La journaliste convoque, dans cet article de lancement, les représentations culturelles du podcast comme format « ouvert », et média naissant ayant d’abord émergé sous des formes artisanales dans des cercles amateurs. L’article affiche, à travers la mise en scène des prémices d’une révolution médiatique, le statut pionnier de Slate France dans le paysage médiatique français où « les podcasts émergent à peine ». L’article ne fait aucune mention de la ligne éditoriale du magazine Slate France, inscrivant davantage la nouvelle offre de podcasts dans la continuité des créations libres et innovantes des amateurs de podcasts et dans la filiation des podcasts natifs américains. Les productions américaines, dont le succès est plus important qu’en France, se distinguent notamment par leur mise en forme narrative et la présence très subjective du médiateur. Le podcast constituerait une nouveauté médiatique justement parce qu’il propose un mode de narration singulier.

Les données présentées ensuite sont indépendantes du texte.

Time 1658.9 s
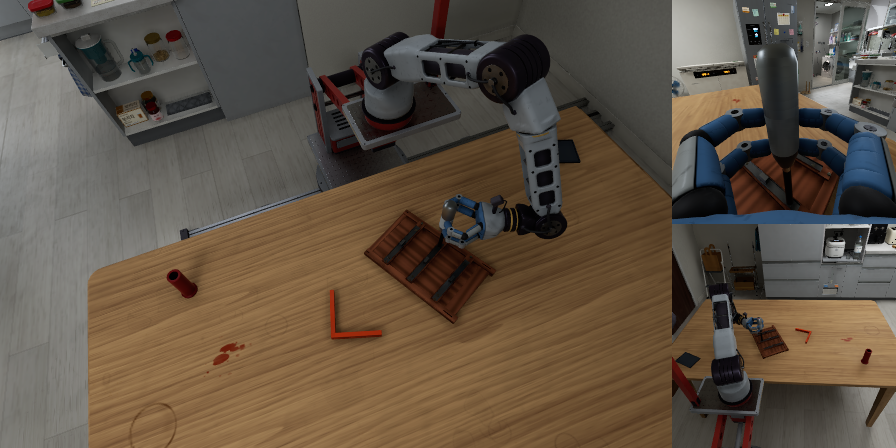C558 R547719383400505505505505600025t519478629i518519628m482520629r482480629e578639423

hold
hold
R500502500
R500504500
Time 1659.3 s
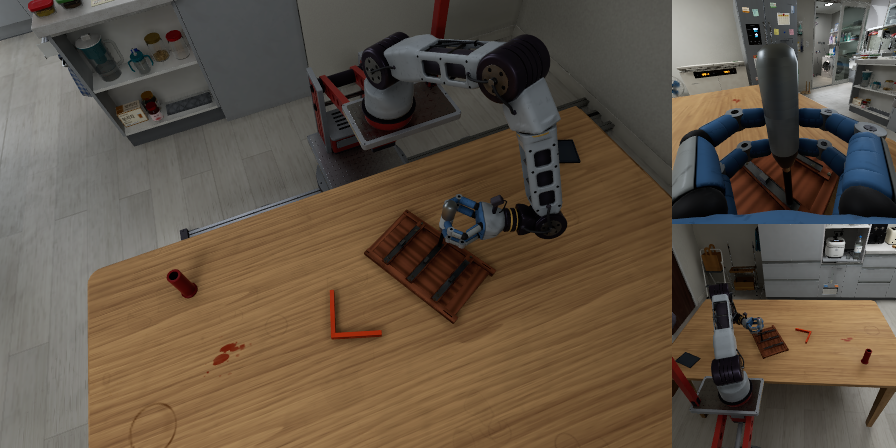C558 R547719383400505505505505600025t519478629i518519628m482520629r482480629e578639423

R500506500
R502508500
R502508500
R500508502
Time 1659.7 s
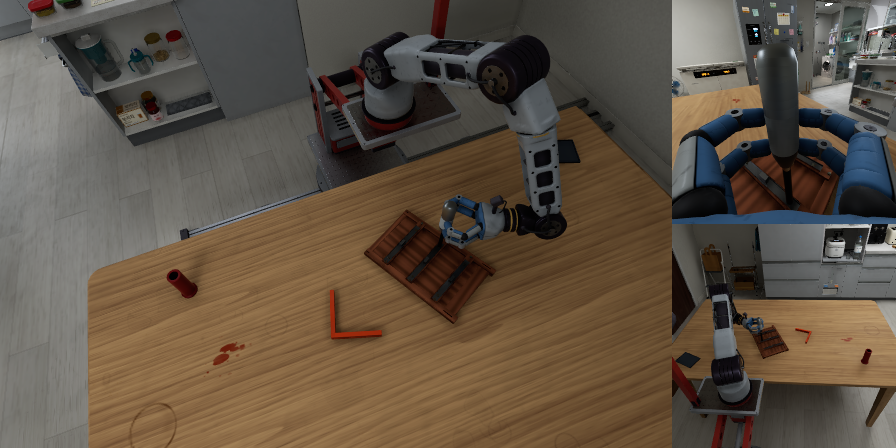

Le potentiel narratif du podcast 

Si l’expression « podcast narratif » est de plus en plus courante, elle ne désigne pas un modèle type de production. Le podcast narratif signifie d’abord simplement la «rencontre » d’un récit et d’une forme médiatique. Une rencontre heureuse. Le format du podcast, avec ses possibilités techniques, « les configurations sémiotiques internes qu’il sollicite, et « les dispositifs communicationnels […] qu’il est capable de mettre en place » offrirait au récit un cadre idéal dans lequel il peut pleinement se réaliser. Il permet d’opérer des jeux de dévoilement, de mise en tension, de points de vue. Les formes narratives que peut prendre le podcast sont donc multiples. On en voit de toutes sortes, la plus répandue étant la formule du “true crime podcast” rendue célèbre par l’émission américaine Serial .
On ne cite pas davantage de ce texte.